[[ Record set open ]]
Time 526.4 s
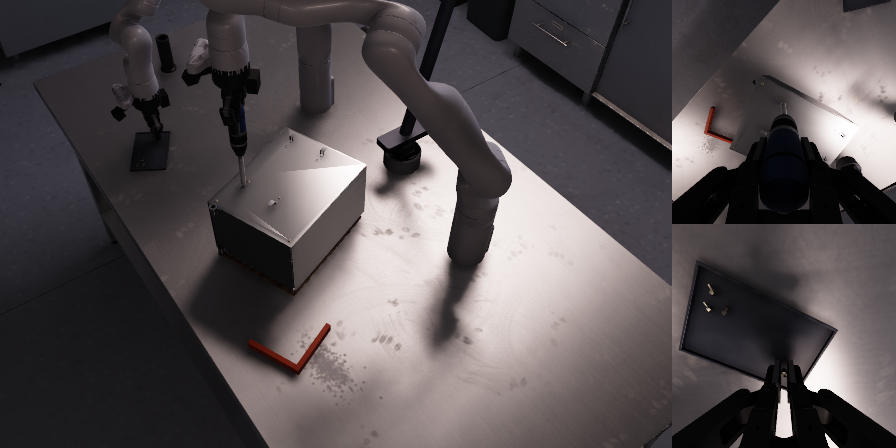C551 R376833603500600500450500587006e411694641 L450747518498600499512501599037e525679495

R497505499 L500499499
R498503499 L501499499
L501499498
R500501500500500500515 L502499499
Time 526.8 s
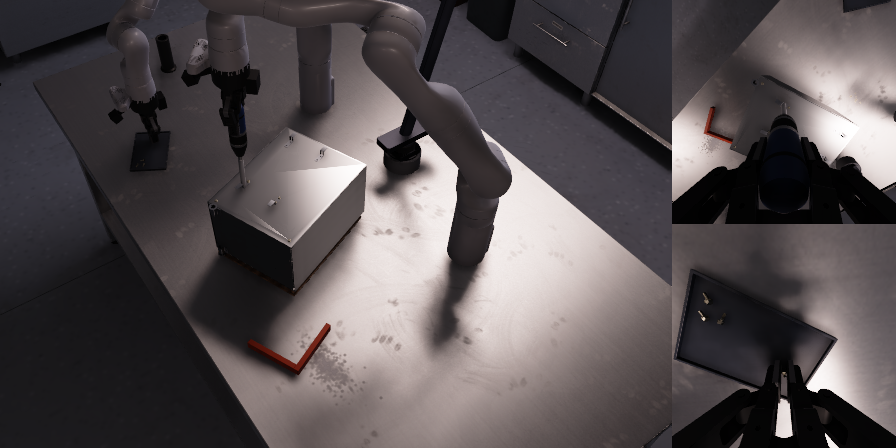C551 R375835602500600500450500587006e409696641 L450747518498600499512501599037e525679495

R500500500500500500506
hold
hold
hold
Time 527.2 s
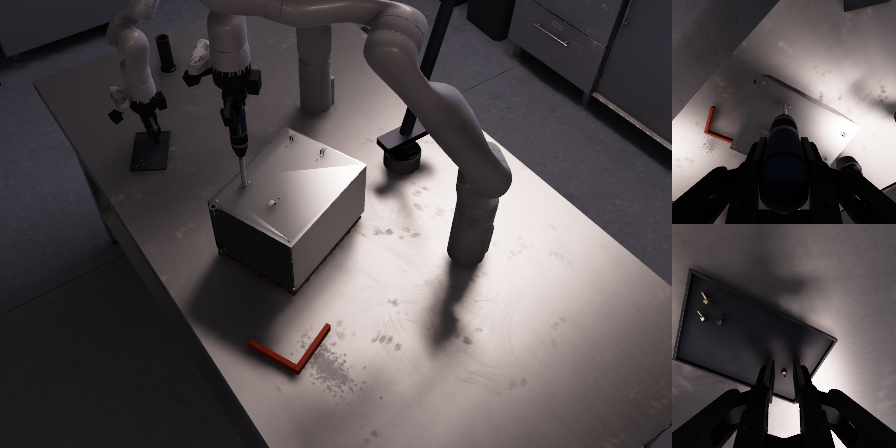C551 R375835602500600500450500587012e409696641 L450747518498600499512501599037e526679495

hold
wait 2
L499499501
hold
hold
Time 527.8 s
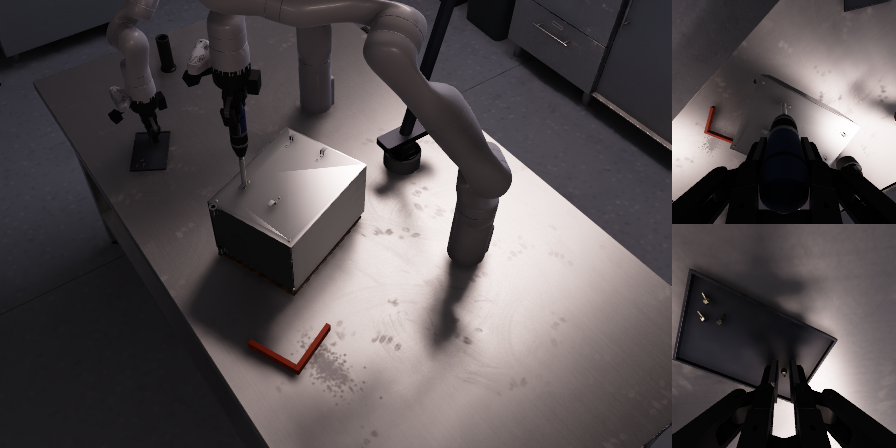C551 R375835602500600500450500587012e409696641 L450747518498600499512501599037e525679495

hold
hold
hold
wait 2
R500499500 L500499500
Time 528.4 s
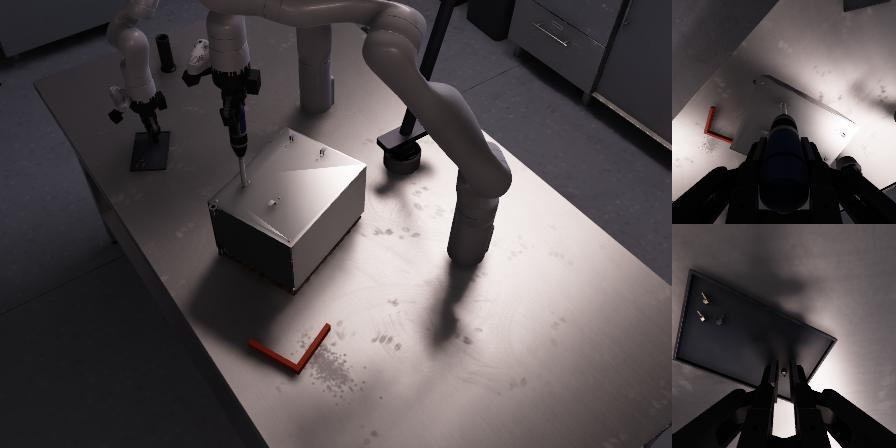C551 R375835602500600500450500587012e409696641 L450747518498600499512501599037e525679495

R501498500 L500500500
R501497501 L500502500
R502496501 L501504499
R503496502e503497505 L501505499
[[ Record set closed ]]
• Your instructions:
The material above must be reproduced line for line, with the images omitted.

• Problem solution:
Time 526.4 s
C551 R376833603500600500450500587006e411694641 L450747518498600499512501599037e525679495

R497505499 L500499499
R498503499 L501499499
L501499498
R500501500500500500515 L502499499
Time 526.8 s
C551 R375835602500600500450500587006e409696641 L450747518498600499512501599037e525679495

R500500500500500500506
hold
hold
hold
Time 527.2 s
C551 R375835602500600500450500587012e409696641 L450747518498600499512501599037e526679495

hold
wait 2
L499499501
hold
hold
Time 527.8 s
C551 R375835602500600500450500587012e409696641 L450747518498600499512501599037e525679495

hold
hold
hold
wait 2
R500499500 L500499500
Time 528.4 s
C551 R375835602500600500450500587012e409696641 L450747518498600499512501599037e525679495

R501498500 L500500500
R501497501 L500502500
R502496501 L501504499
R503496502e503497505 L501505499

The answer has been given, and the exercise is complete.